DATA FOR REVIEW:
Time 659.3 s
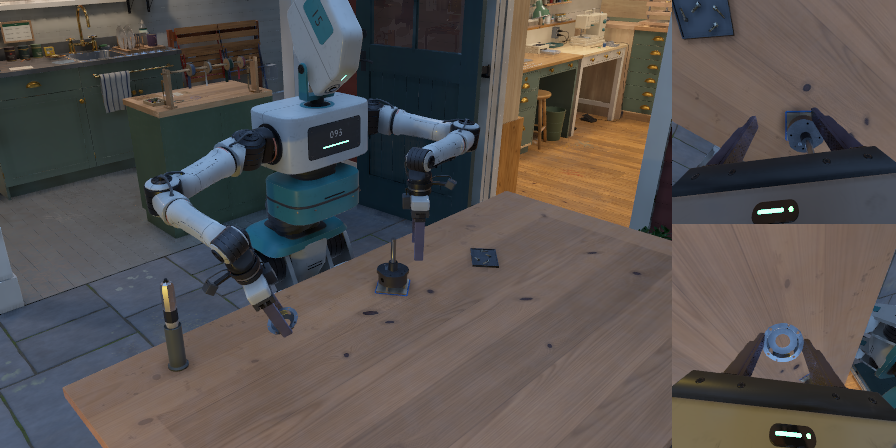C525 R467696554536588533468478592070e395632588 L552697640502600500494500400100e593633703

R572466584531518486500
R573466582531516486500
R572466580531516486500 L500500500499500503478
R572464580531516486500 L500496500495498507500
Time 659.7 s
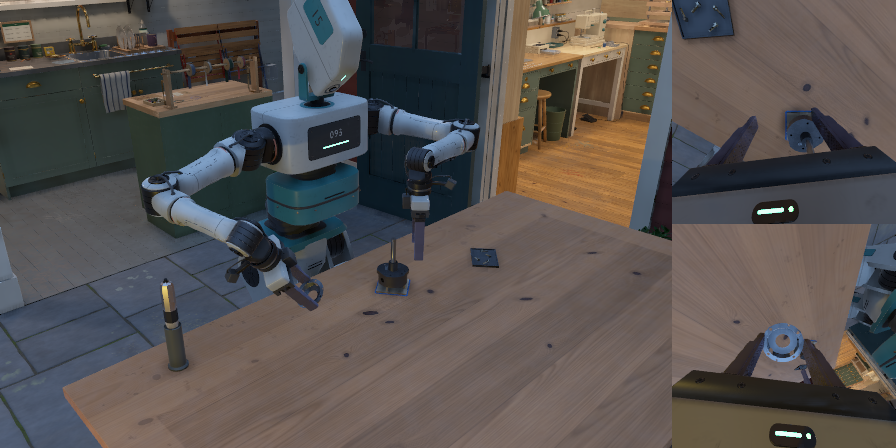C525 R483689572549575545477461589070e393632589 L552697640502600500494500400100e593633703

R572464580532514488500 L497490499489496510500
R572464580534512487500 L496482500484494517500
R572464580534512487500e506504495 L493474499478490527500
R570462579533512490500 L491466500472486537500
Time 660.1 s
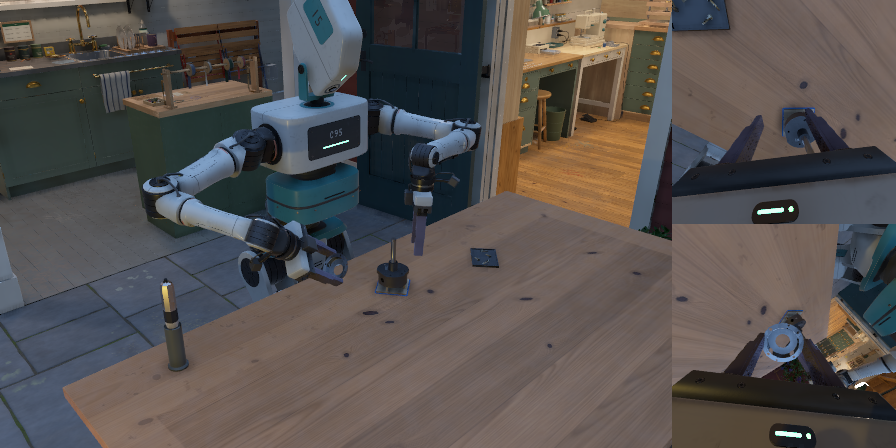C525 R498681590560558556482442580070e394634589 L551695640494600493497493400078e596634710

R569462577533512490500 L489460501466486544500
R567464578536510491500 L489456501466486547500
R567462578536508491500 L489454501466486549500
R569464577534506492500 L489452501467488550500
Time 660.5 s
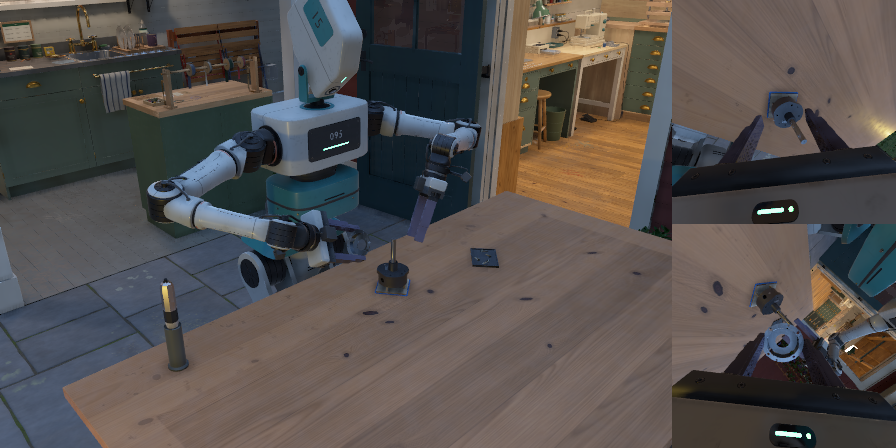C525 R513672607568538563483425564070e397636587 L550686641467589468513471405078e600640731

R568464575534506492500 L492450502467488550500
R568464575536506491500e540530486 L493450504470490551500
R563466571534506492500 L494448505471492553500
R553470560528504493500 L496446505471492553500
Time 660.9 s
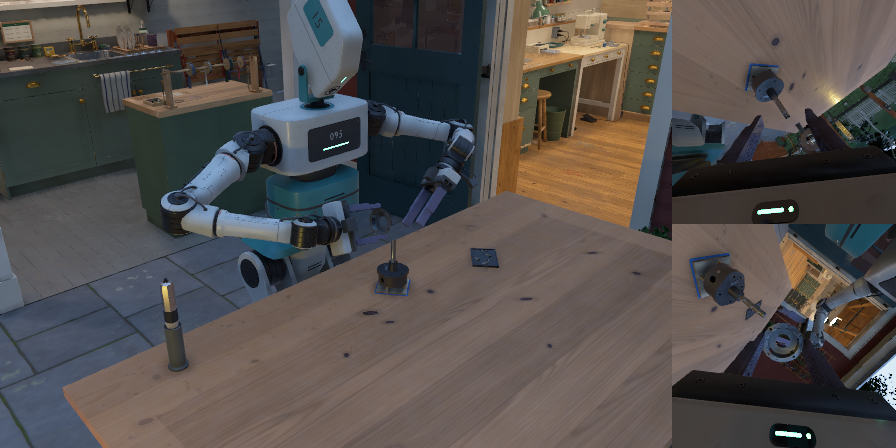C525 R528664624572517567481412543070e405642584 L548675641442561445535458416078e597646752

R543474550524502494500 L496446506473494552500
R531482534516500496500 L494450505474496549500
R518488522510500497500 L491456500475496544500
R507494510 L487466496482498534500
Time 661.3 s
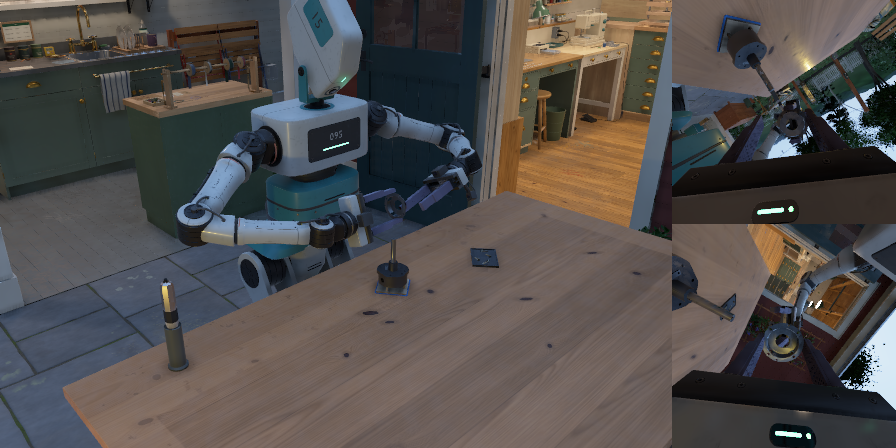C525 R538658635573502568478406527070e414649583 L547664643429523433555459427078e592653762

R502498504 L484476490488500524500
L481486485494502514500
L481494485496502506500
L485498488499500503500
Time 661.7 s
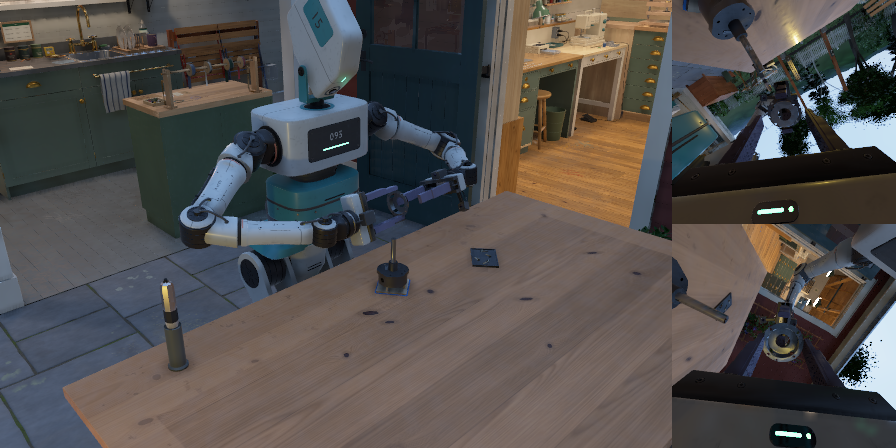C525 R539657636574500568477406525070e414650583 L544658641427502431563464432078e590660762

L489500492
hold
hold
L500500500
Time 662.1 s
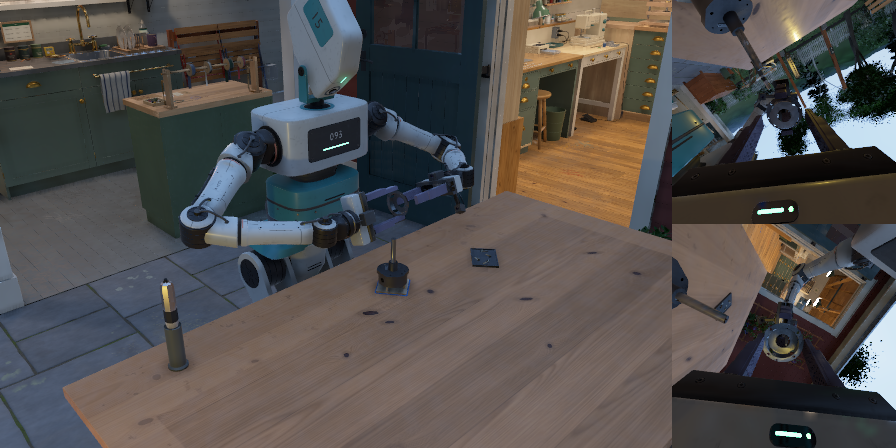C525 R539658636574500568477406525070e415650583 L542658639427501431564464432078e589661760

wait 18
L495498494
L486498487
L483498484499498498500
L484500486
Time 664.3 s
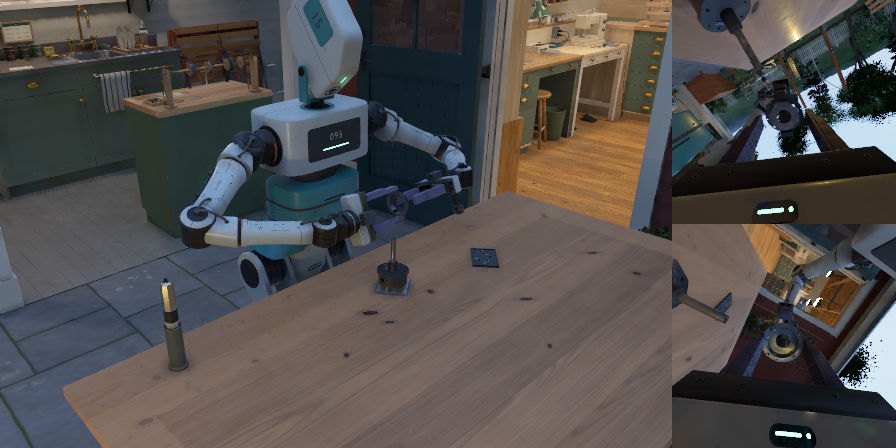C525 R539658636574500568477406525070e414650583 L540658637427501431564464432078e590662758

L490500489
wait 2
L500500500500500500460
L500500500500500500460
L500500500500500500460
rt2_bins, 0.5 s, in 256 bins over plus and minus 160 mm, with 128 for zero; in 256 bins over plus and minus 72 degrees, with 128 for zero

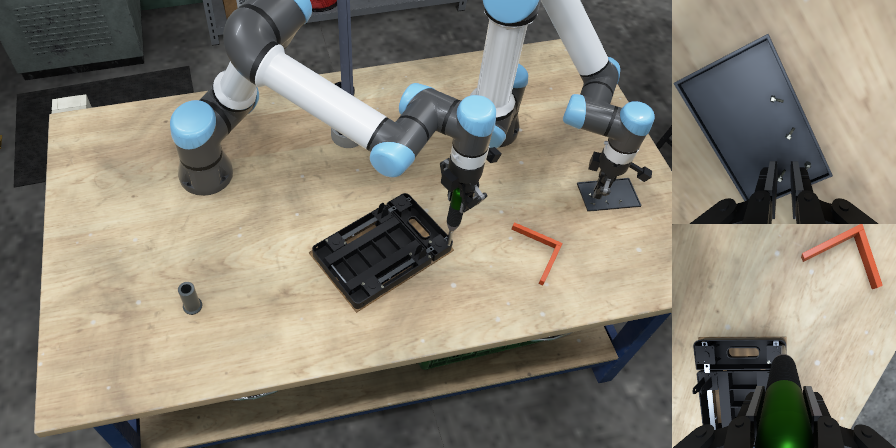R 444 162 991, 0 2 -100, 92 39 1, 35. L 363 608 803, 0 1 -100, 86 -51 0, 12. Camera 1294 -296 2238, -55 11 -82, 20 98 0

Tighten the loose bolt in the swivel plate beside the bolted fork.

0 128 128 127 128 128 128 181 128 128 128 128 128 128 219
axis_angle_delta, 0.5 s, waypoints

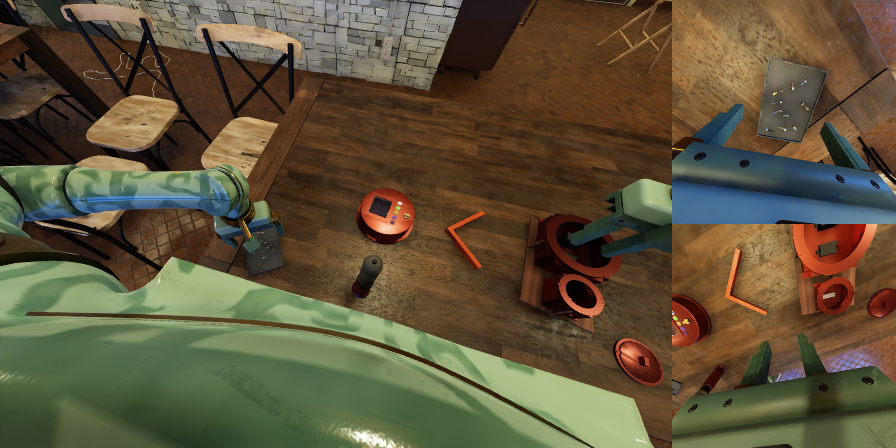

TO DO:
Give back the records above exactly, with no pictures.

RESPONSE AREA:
Time 659.3 s
C525 R467696554536588533468478592070e395632588 L552697640502600500494500400100e593633703

R572466584531518486500
R573466582531516486500
R572466580531516486500 L500500500499500503478
R572464580531516486500 L500496500495498507500
Time 659.7 s
C525 R483689572549575545477461589070e393632589 L552697640502600500494500400100e593633703

R572464580532514488500 L497490499489496510500
R572464580534512487500 L496482500484494517500
R572464580534512487500e506504495 L493474499478490527500
R570462579533512490500 L491466500472486537500
Time 660.1 s
C525 R498681590560558556482442580070e394634589 L551695640494600493497493400078e596634710

R569462577533512490500 L489460501466486544500
R567464578536510491500 L489456501466486547500
R567462578536508491500 L489454501466486549500
R569464577534506492500 L489452501467488550500
Time 660.5 s
C525 R513672607568538563483425564070e397636587 L550686641467589468513471405078e600640731

R568464575534506492500 L492450502467488550500
R568464575536506491500e540530486 L493450504470490551500
R563466571534506492500 L494448505471492553500
R553470560528504493500 L496446505471492553500
Time 660.9 s
C525 R528664624572517567481412543070e405642584 L548675641442561445535458416078e597646752

R543474550524502494500 L496446506473494552500
R531482534516500496500 L494450505474496549500
R518488522510500497500 L491456500475496544500
R507494510 L487466496482498534500
Time 661.3 s
C525 R538658635573502568478406527070e414649583 L547664643429523433555459427078e592653762

R502498504 L484476490488500524500
L481486485494502514500
L481494485496502506500
L485498488499500503500
Time 661.7 s
C525 R539657636574500568477406525070e414650583 L544658641427502431563464432078e590660762

L489500492
hold
hold
L500500500
Time 662.1 s
C525 R539658636574500568477406525070e415650583 L542658639427501431564464432078e589661760

wait 18
L495498494
L486498487
L483498484499498498500
L484500486
Time 664.3 s
C525 R539658636574500568477406525070e414650583 L540658637427501431564464432078e590662758

L490500489
wait 2
L500500500500500500460
L500500500500500500460
L500500500500500500460
rt2_bins, 0.5 s, in 256 bins over plus and minus 160 mm, with 128 for zero; in 256 bins over plus and minus 72 degrees, with 128 for zero

R 444 162 991, 0 2 -100, 92 39 1, 35. L 363 608 803, 0 1 -100, 86 -51 0, 12. Camera 1294 -296 2238, -55 11 -82, 20 98 0

Tighten the loose bolt in the swivel plate beside the bolted fork.

0 128 128 127 128 128 128 181 128 128 128 128 128 128 219
axis_angle_delta, 0.5 s, waypoints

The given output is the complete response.